Hoje, acontece precisamente o contrário: muitas pessoas passam a maior parte do dia sentadas no emprego, no carro ou em casa. Se juntarmos a isso uma alimentação rica em doces e bebidas açucaradas, a possibilidade de contrair diabetes de tipo 2 torna-se elevada. O que funcionou às mil maravilhas, durante altmilhões de anos, para garantir ao nosso organismo boas reservas de energia acabou por se converter num superavit prejudicial das ditas reservas. No caso de algumas pessoas, esse excesso cobra uma fatura na forma de elevados níveis de açúcar no sangue.

Os nossos antepassados mais antigos eram recoletores e caçadores que se organizavam em pequenas tribos ou clãs nómadas, sempre em busca de territórios com abundância de alimentos. Durante um processo de, pelo menos, um milhão de anos, a evolução adaptou os seus corpos e comportamentos às condições do meio ambiente. A seleção natural encarregou-se, de forma aleatória, de favorecer as características que permitiram a sobrevivência e a reprodução dos indivíduos. Porém, tudo se alterou com a mudança climática do Holoceno, que principiou há cerca de 11 700 anos e produziu uma progressiva subida global das temperaturas e o final da última glaciação.

Revolução agrícola

Estas transformações reduziram o número de espécies cinegéticas, adaptadas a meios mais frios, e favoreceram o cultivo de vegetais. Há provas de que a população mundial era mais numerosa no final da última glaciação, e talvez os caçadores-recoletores vissem na agricultura a melhor forma de alimentar mais bocas. Assim, não é de estranhar que tenhamos optado, há cerca de dez mil anos, por desenvolver a agricultura e instalarmo-nos em regiões férteis.

A chegada dos cultivos quebrou o lento equilíbrio adaptativo alcançado pelos seres humanos. A vida em colónias permanentes começou a expô-los velozmente a novos alimentos, doenças e costumes. Segundo Jared Diamond, professor de geografia e ciências do meio ambiente da Universidade da Califórnia e galardoado com o Prémio Pulitzer pelo livro Armas, Germes e Aço (Relógio d'Água, 2002), a agricultura foi "o maior erro da espécie humana".

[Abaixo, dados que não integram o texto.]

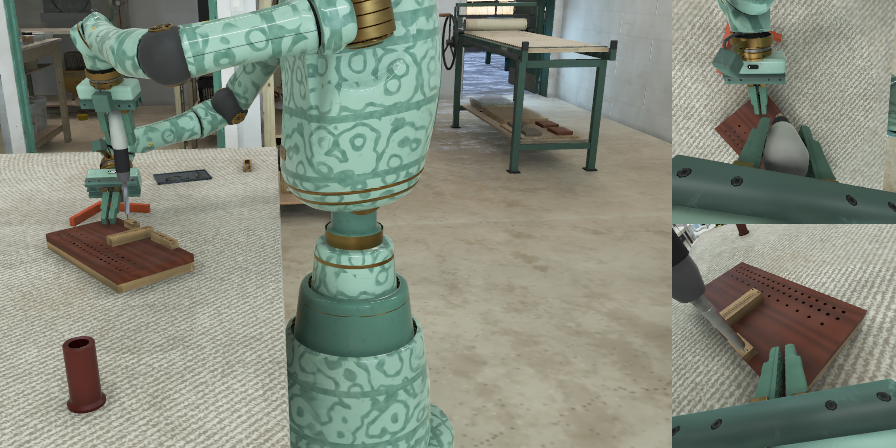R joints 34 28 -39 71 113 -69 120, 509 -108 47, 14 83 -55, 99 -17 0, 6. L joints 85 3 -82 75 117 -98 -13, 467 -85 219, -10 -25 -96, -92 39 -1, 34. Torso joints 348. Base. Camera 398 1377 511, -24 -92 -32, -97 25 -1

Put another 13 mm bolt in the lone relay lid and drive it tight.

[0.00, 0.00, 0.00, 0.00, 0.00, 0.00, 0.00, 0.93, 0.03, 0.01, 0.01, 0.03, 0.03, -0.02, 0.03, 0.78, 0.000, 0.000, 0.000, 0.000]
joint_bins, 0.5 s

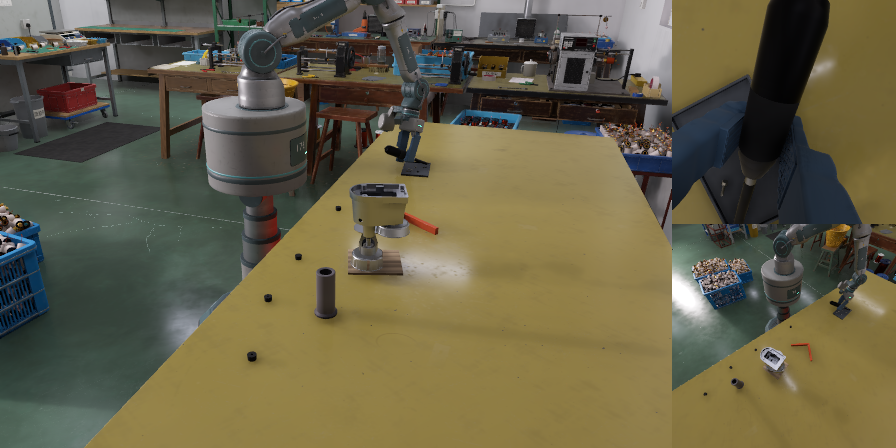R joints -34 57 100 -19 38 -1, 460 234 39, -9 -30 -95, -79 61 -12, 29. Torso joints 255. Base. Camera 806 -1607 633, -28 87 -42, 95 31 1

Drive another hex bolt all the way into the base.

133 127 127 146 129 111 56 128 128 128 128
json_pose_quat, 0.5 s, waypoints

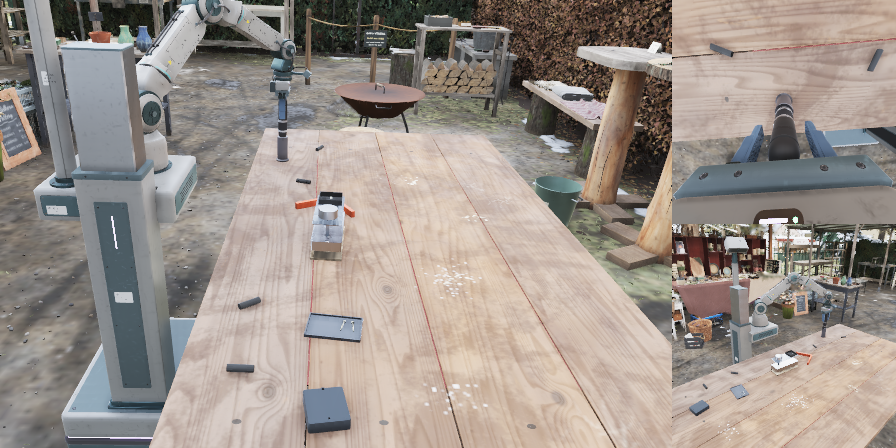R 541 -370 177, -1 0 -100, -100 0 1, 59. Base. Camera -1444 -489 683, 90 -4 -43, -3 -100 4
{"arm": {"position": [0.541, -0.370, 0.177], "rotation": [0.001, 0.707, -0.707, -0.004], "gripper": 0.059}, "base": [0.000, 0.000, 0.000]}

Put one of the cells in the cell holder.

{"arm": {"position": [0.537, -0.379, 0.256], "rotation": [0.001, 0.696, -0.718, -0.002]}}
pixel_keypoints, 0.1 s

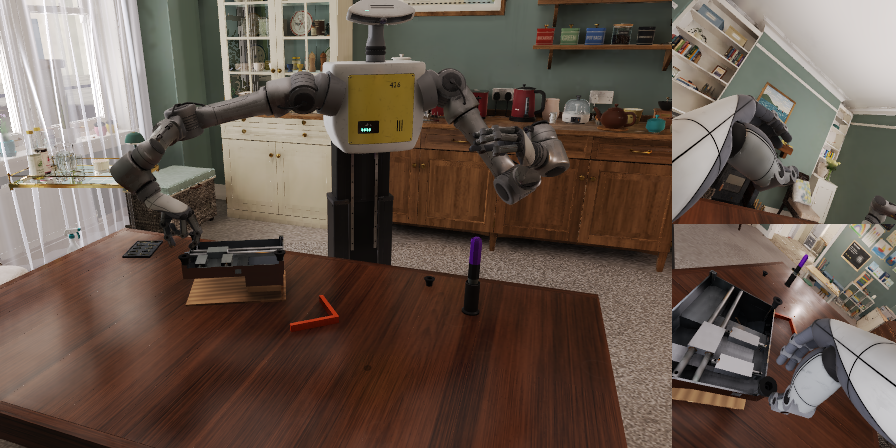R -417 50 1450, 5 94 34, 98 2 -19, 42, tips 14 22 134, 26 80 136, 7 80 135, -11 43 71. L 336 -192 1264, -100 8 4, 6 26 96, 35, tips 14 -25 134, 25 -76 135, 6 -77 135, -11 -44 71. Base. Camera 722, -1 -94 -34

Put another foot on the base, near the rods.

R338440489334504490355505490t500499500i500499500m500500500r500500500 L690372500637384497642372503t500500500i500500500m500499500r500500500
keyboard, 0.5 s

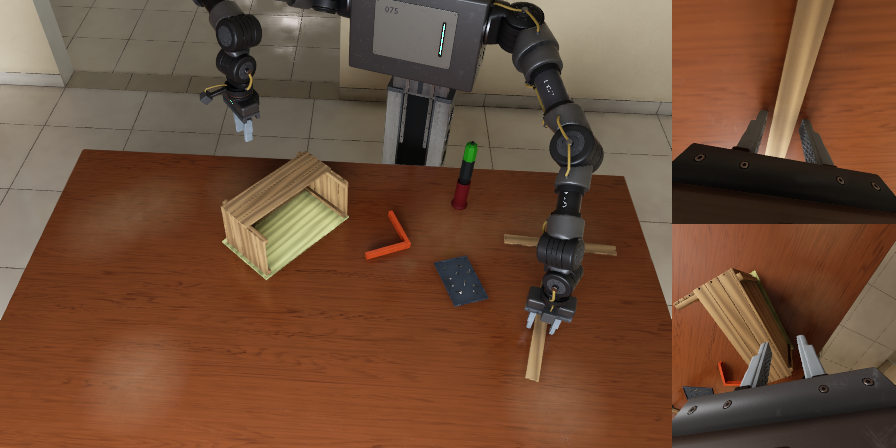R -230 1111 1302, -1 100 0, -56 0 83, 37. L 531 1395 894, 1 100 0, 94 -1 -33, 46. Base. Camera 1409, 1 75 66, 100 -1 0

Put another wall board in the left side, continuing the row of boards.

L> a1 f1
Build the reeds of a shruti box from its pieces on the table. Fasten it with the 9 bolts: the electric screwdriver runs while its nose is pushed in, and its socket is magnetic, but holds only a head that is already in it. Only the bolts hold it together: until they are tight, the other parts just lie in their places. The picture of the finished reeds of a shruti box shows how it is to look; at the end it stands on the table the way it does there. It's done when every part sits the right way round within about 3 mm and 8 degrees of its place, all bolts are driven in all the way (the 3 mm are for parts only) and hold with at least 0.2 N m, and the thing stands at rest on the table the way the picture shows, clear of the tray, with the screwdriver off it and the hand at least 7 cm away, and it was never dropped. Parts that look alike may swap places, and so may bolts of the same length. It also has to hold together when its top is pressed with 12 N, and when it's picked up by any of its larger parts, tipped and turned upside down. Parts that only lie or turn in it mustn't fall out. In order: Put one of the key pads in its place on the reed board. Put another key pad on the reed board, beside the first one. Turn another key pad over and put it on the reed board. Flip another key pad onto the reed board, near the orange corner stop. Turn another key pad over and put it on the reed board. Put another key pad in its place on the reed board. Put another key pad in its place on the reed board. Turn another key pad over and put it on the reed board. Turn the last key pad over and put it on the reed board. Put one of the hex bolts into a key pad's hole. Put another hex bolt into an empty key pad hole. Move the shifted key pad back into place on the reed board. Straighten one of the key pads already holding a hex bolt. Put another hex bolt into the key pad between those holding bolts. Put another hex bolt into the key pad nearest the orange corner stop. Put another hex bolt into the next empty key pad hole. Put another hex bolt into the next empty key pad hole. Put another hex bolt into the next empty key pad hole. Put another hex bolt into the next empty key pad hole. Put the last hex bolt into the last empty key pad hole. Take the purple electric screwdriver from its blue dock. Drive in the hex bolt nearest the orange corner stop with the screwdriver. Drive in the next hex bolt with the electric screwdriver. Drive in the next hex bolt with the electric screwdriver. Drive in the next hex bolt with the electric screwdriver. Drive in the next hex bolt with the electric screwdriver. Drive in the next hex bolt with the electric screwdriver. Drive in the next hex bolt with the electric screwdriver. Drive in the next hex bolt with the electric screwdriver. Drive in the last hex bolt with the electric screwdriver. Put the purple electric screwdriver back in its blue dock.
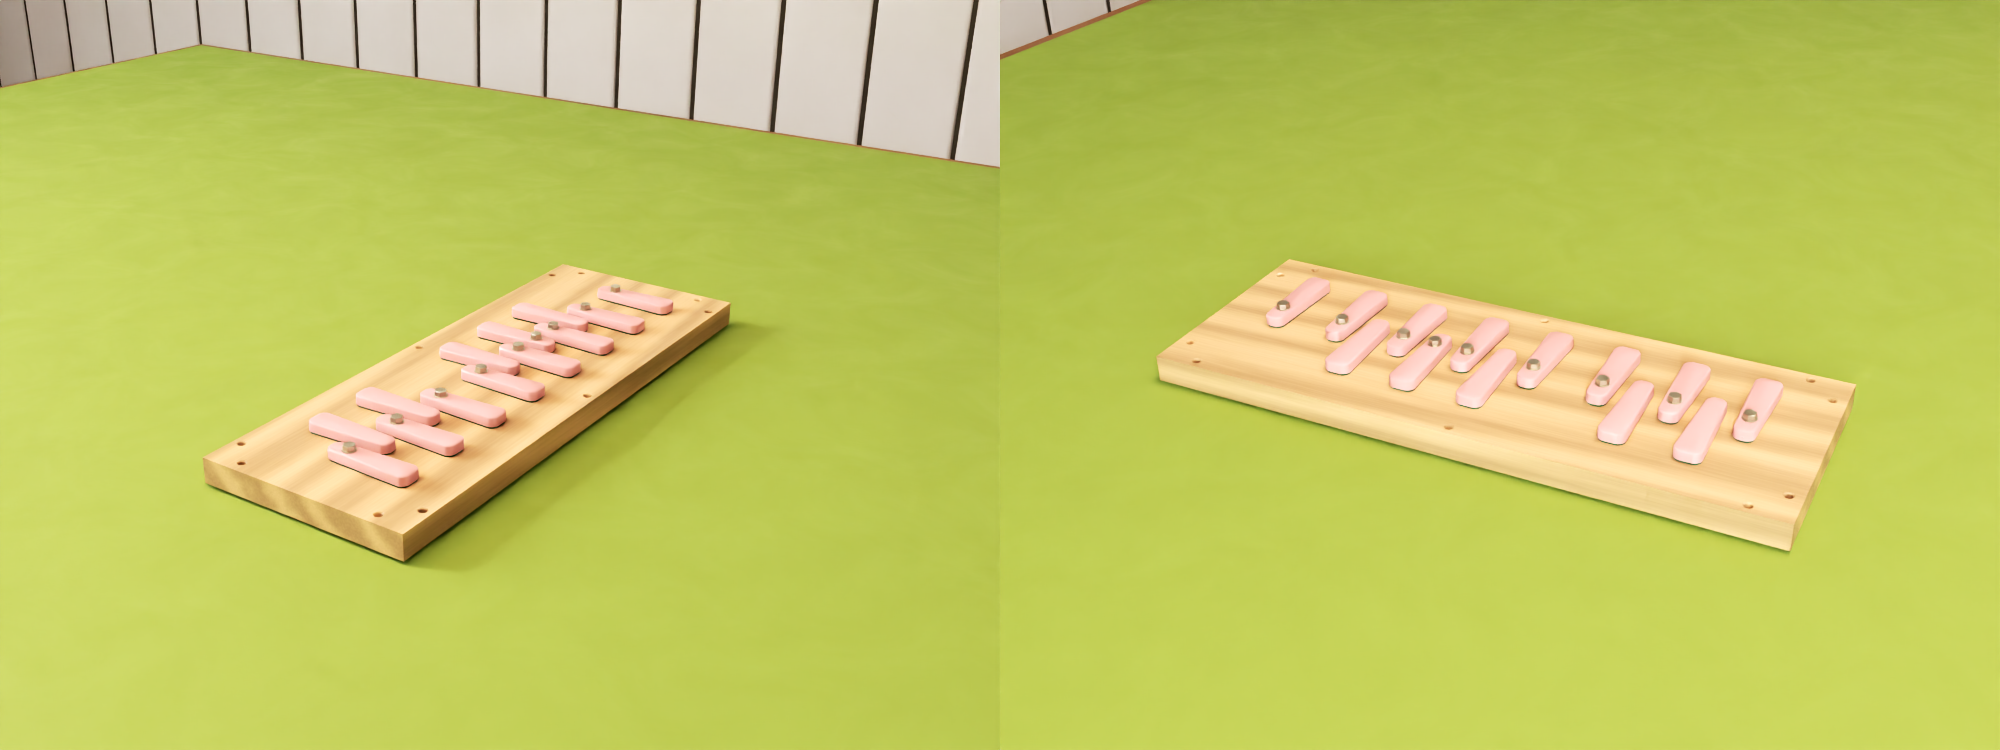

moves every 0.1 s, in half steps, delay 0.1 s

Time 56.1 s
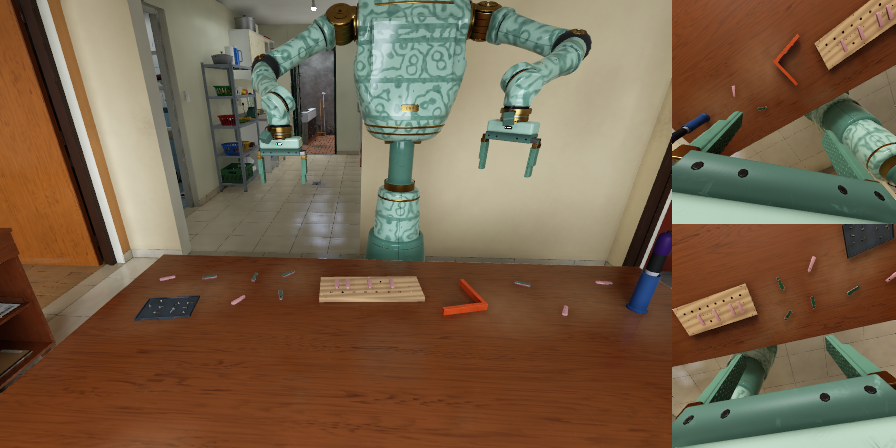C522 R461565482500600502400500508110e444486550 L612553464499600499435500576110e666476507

A agricultura permite produzir mais alimentos (e ter, assim, mais descendência) do que o modo de vida dos caçadores-recoletores, mas exige muito mais trabalho e empobrece o regime alimentar, pois a carne torna-se escassa. Os agricultores enfrentam as recorrentes crises de fome provocadas por inundações, secas e outros desastres. Vivem também em lugares com elevada densidade populacional, o que favorece a transmissão de doenças infeciosas e o stress social. Segundo Lieberman, a agricultura pode ter conduzido à civilização e a outro tipo de progresso, mas também à miséria e à morte em grande escala. Muitas das doenças desadaptativas que sofremos provêm dessa transição da caça e da recolha para os cultivos.

Há outra revolução na nossa história tão fundamental (ou mesmo mais) do que a agrícola: a industrial. Foi um terramoto económico e tecnológico através do qual começámos a utilizar combustíveis fósseis para gerar potência destinada às máquinas encarregadas da manufatura e do transporte de quantidades maciças de produtos.

As primeiras máquinas a vapor tinham por objetivo escoar água das galerias das minas. O engenheiro escocês James Watt (1736–1819) melhorou o seu desempenho de modo a que o recurso à força do vapor se generalizou na indústria, e as primeiras fábricas surgiram em finais do século XVIII, em Inglaterra.

Da perspetiva da biologia evolutiva, o termo "revolução" não podia ser mais apropriado do que neste caso: no decurso de algumas décadas, os seres humanos alteraram o seu contexto existencial e o meio ambiente, num processo que continua em marcha e que é hoje objeto de profunda preocupação pelas suas consequências nos ecossistemas.